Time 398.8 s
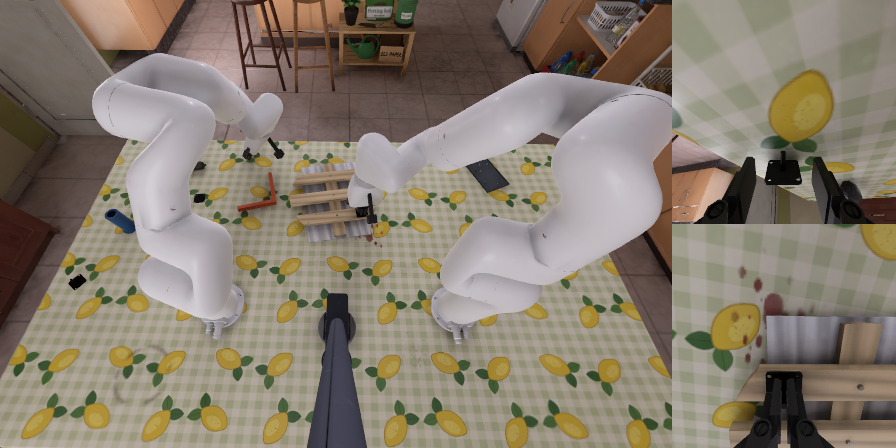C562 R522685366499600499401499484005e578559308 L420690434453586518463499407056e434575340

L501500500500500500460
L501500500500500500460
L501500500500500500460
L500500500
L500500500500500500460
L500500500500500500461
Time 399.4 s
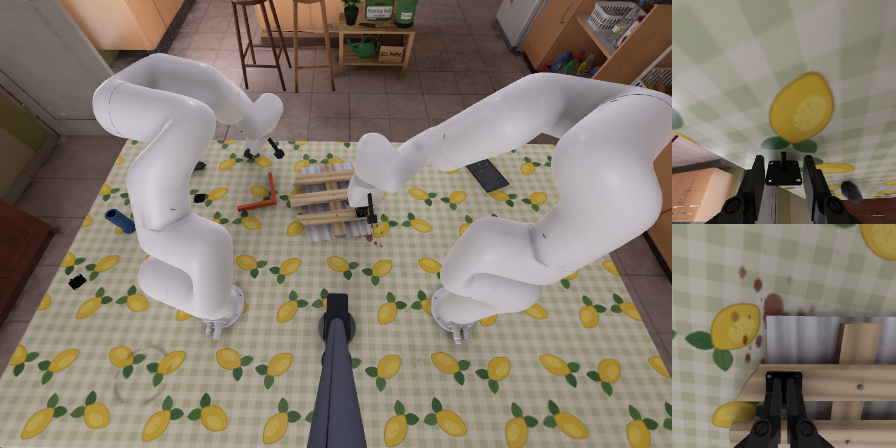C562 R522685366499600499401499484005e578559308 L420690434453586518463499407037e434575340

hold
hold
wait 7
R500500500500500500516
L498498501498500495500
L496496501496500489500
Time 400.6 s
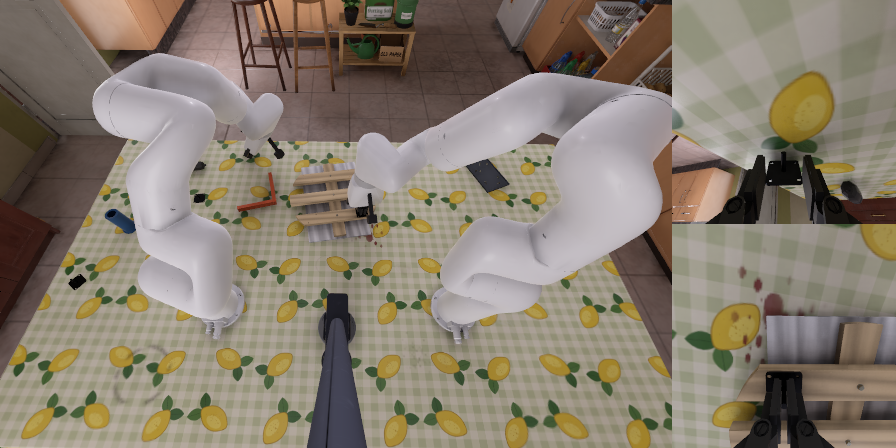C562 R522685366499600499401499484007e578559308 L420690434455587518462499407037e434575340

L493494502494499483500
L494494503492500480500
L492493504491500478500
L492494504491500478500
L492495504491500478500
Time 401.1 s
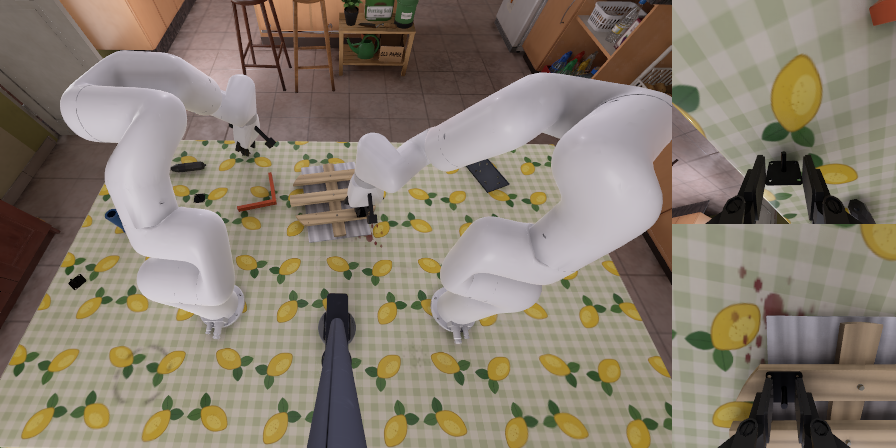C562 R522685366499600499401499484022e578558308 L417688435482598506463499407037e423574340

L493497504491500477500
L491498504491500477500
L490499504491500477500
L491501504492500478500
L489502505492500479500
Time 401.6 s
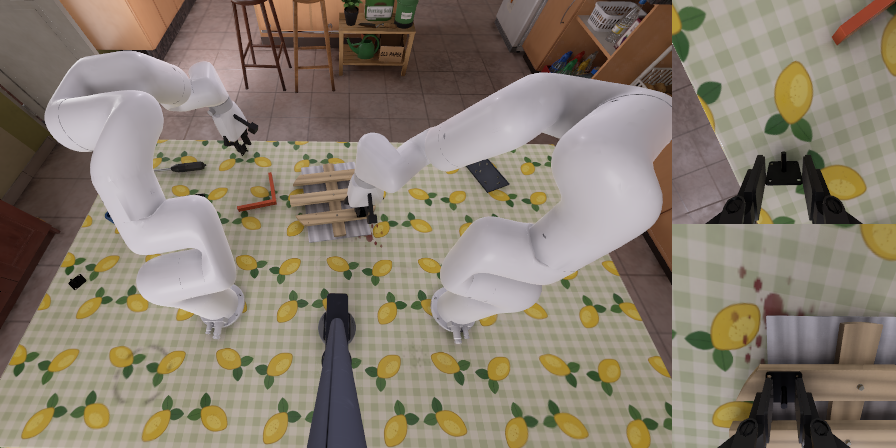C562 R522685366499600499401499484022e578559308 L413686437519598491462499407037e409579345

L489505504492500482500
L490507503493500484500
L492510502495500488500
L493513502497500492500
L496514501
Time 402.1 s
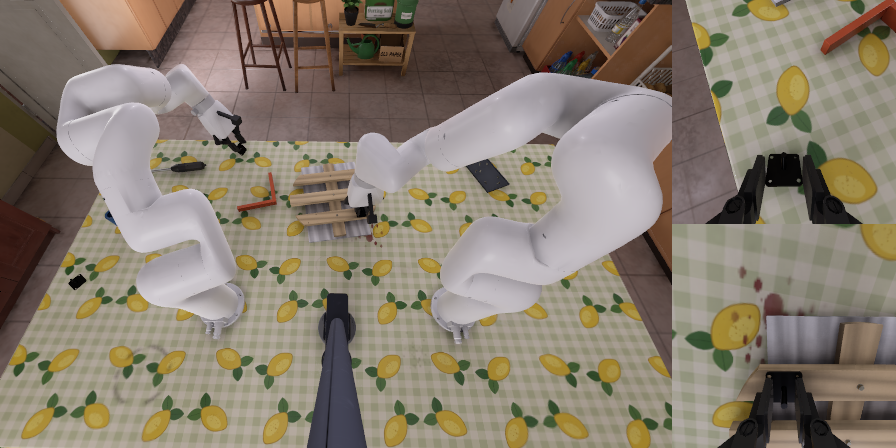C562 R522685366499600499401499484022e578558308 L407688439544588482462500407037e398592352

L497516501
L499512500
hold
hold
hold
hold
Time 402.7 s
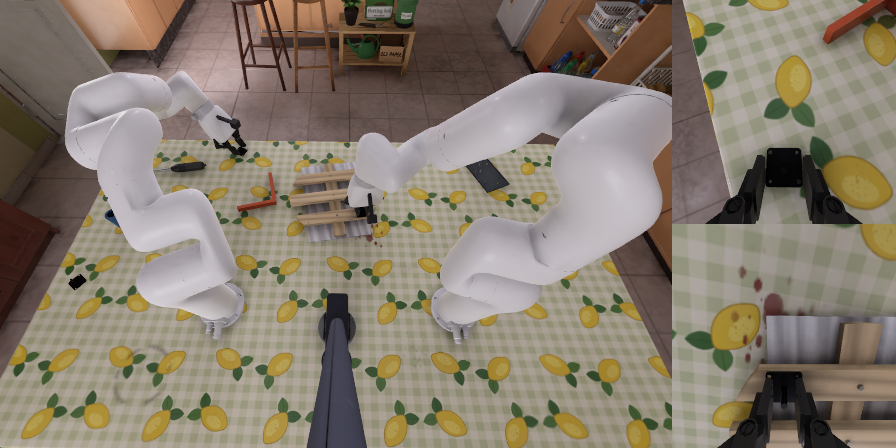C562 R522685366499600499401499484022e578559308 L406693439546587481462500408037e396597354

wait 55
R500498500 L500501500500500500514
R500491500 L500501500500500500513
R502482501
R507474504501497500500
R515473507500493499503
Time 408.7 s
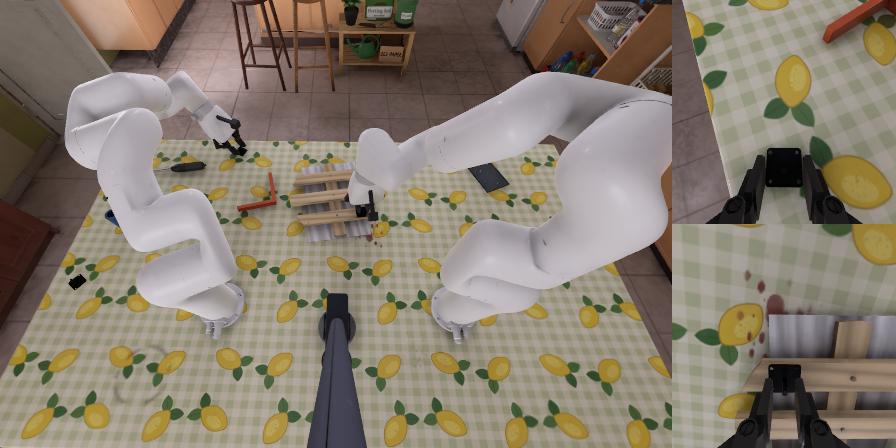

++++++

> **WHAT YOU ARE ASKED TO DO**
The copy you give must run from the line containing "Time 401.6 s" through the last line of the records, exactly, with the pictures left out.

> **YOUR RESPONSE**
Time 401.6 s
C562 R522685366499600499401499484022e578559308 L413686437519598491462499407037e409579345

L489505504492500482500
L490507503493500484500
L492510502495500488500
L493513502497500492500
L496514501
Time 402.1 s
C562 R522685366499600499401499484022e578558308 L407688439544588482462500407037e398592352

L497516501
L499512500
hold
hold
hold
hold
Time 402.7 s
C562 R522685366499600499401499484022e578559308 L406693439546587481462500408037e396597354

wait 55
R500498500 L500501500500500500514
R500491500 L500501500500500500513
R502482501
R507474504501497500500
R515473507500493499503
Time 408.7 s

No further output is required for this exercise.